Meu pai

Por Paulo Nussenzveig, professor do Instituto de Física da USP e pró-reitor de Pesquisa e Inovação da USP

 05/11/2022 - Publicado há 1 ano     Atualizado: 07/11/2022 as 15:37
Paulo Nussenzveig – Foto: IEA/USP

 

A maioria das pessoas que me conhecem sabe quem é meu pai. Muitos que não me conhecem, conhecem meu pai. O professor H. Moysés Nussenzveig é um dos mais reconhecidos cientistas do nosso País, com uma bela carreira, inicialmente como físico teórico e, nas últimas décadas, como pesquisador em ciências da vida. Ele nasceu em São Paulo, em 23 de agosto de 1932 (apesar de seus registros indicarem 16 de janeiro de 1933), como o terceiro filho de uma família de imigrantes poloneses. Meus avós chegaram ao Brasil em 1925, com um pequeno filho, meu tio Israel, fugindo da pobreza e do antissemitismo na Polônia. Se estabeleceram no Bom Retiro, onde meu pai cresceu frequentando o Jardim da Luz, local em que se dedicou à leitura de muitos livros.
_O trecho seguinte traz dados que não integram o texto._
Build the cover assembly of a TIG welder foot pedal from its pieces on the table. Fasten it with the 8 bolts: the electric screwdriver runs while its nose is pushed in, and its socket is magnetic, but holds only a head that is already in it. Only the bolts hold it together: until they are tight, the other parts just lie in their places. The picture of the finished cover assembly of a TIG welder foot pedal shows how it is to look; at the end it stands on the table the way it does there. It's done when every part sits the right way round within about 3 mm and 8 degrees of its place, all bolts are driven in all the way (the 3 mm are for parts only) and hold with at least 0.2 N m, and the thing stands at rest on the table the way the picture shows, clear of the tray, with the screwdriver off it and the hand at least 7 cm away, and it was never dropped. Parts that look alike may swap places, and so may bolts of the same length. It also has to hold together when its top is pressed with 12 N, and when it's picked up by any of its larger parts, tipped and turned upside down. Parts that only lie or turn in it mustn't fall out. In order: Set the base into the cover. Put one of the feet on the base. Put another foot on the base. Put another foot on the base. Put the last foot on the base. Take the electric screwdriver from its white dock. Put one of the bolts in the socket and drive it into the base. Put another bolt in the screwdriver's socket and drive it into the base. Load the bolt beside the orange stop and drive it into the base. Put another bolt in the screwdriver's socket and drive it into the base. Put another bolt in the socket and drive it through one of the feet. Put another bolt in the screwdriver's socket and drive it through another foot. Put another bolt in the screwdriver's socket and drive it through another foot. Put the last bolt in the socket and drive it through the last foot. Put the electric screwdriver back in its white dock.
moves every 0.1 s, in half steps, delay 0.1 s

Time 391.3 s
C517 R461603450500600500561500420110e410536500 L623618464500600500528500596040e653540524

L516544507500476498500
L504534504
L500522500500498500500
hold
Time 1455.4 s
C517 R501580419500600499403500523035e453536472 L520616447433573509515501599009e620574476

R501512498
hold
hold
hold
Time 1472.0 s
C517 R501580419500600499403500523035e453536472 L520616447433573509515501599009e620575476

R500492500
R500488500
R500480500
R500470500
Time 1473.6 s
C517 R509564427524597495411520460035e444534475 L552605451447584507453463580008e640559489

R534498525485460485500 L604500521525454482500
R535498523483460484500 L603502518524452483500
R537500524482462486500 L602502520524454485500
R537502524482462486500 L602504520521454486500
Ouvi que o avô de um dos meus melhores amigos odiava meu pai: o pai dele o castigava a cada vez que trazia o boletim da escola, comparando com o do meu pai… Na juventude, tinha interesses múltiplos e chegou a contemplar uma carreira como diretor de cinema. Mas o gosto pela matemática e pelas ciências da natureza falou mais alto e, ao ganhar um concurso da Alliance Française, foi cursar o primeiro ano de matemática em Paris. Quando regressou, foi admitido na USP sem vestibular, para cursar física, onde se reencontrou com seu grande amigo, Ernst Hamburger.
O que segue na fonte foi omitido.